Example (CSV payments style):
- Export rejected records from sink evidence and source systems.
- Build an ad-hoc CSV containing corrected rows.
- Place the file in the pipeline input folder.
- Let the normal ingestion path process that file as a controlled re-drive batch.
Recommended transition identity:
executionId:stepIndex:attempt- Propagate it through transport headers/metadata when replaying manually.
Parking growth
- Alert on sustained growth in parked failures for the same step.
- Correlate parked entries with a specific dependency, payload signature, or rollout.
- Mitigate by rollback/config correction, then replay parked items in controlled batches.
Timeout pressure
- Identify whether timeout is upstream IO, operator logic, or downstream persistence.
- Validate traffic and payload size changes at the same timestamp.
- Reduce load and/or increase capacity first; only then tune retry/backoff/timeout controls.
Material Environment and Config Inputs
Only include keys that change behaviour materially:
tpf.function.invocation.mode: controls local vs remote function invoke routing behaviour; invalid values fail fast with an explicit error (no silent fallback).- Misconfigured values now fail at startup/validation time. Verify
tpf.function.invocation.modeagainst supported modes (LOCAL,REMOTE) before deployment.
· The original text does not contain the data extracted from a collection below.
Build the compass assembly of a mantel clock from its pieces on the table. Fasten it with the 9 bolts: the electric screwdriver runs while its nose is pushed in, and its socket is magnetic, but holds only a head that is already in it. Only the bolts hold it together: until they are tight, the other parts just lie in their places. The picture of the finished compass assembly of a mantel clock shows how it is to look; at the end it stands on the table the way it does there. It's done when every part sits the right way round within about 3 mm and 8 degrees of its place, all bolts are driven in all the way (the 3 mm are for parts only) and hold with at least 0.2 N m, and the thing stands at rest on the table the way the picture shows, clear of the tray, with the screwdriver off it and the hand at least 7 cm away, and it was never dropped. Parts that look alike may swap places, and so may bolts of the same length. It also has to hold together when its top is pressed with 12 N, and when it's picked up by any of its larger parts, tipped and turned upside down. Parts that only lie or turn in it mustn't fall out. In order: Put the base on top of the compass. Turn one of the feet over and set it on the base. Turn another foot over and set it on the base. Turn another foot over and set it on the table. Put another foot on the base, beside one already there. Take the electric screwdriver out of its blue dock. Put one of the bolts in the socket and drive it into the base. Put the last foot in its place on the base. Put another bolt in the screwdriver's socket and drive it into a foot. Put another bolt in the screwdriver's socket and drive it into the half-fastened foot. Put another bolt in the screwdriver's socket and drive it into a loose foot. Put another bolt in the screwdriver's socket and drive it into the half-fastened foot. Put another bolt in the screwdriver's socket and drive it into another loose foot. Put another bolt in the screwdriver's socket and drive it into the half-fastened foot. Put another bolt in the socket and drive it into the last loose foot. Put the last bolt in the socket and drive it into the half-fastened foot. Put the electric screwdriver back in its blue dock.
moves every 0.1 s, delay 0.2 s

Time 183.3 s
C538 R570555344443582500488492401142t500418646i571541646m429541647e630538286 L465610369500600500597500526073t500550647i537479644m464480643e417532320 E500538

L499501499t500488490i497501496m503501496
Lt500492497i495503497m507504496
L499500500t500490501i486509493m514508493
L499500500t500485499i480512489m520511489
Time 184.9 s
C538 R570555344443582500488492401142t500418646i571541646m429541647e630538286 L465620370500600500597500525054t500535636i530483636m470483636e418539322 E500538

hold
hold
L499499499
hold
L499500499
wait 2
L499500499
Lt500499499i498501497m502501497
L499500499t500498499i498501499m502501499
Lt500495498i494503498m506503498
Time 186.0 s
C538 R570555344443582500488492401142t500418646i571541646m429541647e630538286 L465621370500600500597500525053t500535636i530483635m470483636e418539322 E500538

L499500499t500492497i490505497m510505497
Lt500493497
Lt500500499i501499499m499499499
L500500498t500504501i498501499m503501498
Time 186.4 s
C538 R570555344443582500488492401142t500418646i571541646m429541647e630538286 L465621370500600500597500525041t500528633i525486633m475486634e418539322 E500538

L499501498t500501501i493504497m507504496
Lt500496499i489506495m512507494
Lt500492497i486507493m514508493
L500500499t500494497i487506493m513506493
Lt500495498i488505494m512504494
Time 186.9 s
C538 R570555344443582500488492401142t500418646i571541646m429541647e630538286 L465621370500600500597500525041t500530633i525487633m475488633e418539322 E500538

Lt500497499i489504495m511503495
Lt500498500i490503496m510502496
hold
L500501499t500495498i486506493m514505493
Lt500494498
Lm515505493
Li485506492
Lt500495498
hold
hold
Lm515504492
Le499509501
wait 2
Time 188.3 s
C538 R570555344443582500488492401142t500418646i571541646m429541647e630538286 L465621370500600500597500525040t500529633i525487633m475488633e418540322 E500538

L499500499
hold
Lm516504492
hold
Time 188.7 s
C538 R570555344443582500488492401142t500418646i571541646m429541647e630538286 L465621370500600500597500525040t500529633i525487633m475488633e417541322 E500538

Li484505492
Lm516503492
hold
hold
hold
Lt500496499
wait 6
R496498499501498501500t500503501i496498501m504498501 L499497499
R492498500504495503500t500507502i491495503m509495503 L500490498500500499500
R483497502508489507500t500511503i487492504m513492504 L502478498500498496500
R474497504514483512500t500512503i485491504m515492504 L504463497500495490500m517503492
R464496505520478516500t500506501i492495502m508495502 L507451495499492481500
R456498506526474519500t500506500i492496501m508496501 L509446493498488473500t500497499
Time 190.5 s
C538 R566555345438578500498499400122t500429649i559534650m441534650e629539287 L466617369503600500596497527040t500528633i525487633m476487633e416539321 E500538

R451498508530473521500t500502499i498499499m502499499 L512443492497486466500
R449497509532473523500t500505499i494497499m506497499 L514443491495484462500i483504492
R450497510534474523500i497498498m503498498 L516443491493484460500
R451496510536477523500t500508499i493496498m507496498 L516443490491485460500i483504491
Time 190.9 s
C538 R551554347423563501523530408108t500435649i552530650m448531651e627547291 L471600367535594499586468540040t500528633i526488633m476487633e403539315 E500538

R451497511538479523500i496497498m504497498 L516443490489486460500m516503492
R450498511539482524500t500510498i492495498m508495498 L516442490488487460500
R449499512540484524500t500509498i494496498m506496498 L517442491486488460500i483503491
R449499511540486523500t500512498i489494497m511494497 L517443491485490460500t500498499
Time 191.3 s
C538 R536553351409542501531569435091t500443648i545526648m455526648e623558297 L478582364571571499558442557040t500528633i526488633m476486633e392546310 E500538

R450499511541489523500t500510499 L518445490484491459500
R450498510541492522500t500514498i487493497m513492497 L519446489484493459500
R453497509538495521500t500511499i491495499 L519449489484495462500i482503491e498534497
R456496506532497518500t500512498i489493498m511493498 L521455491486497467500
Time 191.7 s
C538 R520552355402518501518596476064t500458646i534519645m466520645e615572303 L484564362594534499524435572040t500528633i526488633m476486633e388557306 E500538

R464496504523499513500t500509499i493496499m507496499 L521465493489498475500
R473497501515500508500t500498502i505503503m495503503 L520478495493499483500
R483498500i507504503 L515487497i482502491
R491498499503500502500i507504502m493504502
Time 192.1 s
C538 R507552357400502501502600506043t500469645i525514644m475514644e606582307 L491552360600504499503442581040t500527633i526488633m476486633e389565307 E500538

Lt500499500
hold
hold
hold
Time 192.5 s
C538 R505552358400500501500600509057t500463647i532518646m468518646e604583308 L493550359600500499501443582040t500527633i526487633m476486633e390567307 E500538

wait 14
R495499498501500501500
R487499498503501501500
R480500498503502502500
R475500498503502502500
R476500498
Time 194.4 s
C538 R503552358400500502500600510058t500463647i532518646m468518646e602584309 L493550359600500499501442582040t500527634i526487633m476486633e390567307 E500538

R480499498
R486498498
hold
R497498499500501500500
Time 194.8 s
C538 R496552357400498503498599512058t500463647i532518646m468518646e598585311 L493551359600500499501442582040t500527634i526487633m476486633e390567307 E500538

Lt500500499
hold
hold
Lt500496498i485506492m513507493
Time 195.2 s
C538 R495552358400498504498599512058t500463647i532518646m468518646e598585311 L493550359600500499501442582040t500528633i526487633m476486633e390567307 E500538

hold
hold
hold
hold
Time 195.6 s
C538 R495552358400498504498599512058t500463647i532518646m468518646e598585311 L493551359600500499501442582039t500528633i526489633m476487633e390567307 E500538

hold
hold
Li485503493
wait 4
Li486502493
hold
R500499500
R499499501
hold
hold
- Misconfigured values now fail at startup/validation time. Verify
pipeline.platform: selects platform generation mode (For exampleFUNCTION).pipeline.transport: selects transport generation mode (for exampleREST).pipeline.rest.naming.strategy: affects generated REST naming and route conventions.quarkus.lambda.handler: selects explicit lambda handler entrypoint when multiple handlers exist.
Intentional Limitations (Current)
- Unary operator invocation is the primary supported execution path.
- gRPC delegated/operator paths require descriptors and mapper-compatible bindings.
- No implicit mapper conversion by default; fallback behaviour is configuration-driven.
- Operational controls are service-specific; there is no single global operator circuit-breaker switch.